[PATCH] Decreasing the size of .opd on ppc64 (take 2)
Jakub Jelinek
jakub@redhat.com
Mon Aug 16 18:08:00 GMT 2004
Hi!
Attached are both binutils and gcc patches which implement what I talked
about back in June, particularly if the compiler knows it will never look
at the r11 (static chain reg) passed to a function, it doesn't need 0
to be passed there (well, in reality it was sometimes 0 and sometimes
shared library's load address), but can be passed fd_func value of next
.opd entry, thus the .opd entries effectively overlap.

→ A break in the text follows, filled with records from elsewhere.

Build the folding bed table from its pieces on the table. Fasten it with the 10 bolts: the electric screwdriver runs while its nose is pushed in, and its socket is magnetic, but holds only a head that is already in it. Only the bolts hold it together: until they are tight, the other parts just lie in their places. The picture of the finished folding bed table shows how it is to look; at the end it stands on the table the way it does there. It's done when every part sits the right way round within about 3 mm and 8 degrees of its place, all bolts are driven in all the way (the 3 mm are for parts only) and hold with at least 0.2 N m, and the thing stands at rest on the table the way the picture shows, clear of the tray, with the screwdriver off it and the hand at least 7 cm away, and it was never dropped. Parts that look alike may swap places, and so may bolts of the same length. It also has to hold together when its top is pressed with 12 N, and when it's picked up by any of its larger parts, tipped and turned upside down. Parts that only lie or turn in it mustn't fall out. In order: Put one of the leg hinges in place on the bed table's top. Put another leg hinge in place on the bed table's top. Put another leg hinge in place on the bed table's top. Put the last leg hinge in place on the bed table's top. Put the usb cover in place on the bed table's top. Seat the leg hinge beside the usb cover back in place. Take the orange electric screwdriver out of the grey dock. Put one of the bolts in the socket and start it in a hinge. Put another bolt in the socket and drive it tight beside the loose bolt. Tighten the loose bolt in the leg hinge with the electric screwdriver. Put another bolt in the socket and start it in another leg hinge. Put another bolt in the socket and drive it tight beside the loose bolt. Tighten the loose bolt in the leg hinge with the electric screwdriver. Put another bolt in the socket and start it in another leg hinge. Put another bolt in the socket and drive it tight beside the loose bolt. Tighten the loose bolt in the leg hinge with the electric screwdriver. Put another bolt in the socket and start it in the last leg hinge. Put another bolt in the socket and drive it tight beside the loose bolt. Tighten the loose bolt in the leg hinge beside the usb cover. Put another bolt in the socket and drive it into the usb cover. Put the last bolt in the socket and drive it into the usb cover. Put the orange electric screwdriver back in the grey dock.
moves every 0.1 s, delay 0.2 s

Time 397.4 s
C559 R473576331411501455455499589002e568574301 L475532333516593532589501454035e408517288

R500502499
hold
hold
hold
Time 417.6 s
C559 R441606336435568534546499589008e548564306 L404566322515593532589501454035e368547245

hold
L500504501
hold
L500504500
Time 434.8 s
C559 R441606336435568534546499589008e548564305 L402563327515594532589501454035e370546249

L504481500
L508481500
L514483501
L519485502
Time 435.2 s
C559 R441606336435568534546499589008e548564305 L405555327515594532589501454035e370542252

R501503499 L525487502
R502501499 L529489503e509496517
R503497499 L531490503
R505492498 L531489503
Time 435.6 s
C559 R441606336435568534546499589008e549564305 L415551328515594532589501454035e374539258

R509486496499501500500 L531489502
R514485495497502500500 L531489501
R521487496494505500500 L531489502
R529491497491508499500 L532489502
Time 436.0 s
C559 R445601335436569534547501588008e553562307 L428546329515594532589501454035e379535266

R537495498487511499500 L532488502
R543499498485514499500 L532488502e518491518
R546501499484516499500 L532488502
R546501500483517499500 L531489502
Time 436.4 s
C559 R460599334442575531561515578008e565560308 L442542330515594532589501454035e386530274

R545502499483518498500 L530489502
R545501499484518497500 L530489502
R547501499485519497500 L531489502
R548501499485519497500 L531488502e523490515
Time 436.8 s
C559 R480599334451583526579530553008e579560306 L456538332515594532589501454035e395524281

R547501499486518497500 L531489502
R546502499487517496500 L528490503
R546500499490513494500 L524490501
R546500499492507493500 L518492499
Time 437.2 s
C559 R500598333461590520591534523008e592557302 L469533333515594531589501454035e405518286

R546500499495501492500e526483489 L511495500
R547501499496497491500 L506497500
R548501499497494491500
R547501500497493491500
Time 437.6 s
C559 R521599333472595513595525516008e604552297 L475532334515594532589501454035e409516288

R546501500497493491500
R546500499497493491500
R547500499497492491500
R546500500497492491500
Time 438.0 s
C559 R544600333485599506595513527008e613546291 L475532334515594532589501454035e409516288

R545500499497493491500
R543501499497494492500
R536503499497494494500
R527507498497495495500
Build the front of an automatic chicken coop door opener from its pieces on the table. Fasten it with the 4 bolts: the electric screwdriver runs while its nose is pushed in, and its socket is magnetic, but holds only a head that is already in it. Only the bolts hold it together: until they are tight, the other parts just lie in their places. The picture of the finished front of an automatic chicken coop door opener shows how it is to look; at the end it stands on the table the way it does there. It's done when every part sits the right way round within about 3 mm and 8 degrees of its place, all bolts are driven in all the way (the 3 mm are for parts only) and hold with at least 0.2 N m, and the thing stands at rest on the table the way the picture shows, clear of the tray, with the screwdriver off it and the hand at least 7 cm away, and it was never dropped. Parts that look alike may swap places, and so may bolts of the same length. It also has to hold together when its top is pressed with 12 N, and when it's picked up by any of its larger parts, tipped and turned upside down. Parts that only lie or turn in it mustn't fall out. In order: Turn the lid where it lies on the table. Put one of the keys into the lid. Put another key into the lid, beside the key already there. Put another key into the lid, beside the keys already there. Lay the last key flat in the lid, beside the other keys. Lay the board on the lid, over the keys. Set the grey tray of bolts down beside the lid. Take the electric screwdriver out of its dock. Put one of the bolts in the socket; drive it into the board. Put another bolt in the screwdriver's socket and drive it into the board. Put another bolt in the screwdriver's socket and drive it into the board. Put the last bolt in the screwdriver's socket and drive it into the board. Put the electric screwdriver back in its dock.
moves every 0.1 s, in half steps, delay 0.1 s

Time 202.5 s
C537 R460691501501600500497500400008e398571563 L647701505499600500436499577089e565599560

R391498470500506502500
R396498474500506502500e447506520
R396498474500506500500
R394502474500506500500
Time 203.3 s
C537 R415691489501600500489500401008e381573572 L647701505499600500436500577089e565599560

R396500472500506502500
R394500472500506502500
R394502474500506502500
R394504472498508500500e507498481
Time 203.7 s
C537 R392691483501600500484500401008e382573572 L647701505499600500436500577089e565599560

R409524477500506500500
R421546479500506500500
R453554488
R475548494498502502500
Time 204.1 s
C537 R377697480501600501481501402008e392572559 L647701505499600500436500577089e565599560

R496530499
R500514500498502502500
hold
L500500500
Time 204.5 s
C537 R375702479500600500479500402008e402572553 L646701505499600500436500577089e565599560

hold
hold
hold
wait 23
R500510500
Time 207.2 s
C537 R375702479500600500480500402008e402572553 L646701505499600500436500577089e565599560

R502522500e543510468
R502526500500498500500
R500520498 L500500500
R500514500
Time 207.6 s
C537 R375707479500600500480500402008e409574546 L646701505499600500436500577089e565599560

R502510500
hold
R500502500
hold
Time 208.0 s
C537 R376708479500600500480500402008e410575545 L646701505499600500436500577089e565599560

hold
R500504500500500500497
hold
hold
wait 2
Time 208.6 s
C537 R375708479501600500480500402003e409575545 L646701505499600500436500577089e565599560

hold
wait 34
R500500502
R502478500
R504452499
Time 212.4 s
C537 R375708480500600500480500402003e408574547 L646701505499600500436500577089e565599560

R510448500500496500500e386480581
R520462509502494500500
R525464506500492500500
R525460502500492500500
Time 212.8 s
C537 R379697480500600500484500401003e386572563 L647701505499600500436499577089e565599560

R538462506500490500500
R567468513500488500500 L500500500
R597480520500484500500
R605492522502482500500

+--------------+-------------+--------------+
| ent0 fd_func | ent0 fd_toc | ent0 fd_aux |
+--------------+-------------+--------------+-------------+-------------+
| ent1 fd_func | ent1 fd_toc | ent1 fd_aux |
+--------------+-------------+-------------+
For e.g. nested C functions were r11 register is live on entry, an explicit
fd_aux field not overlapped with next .opd entry is still used.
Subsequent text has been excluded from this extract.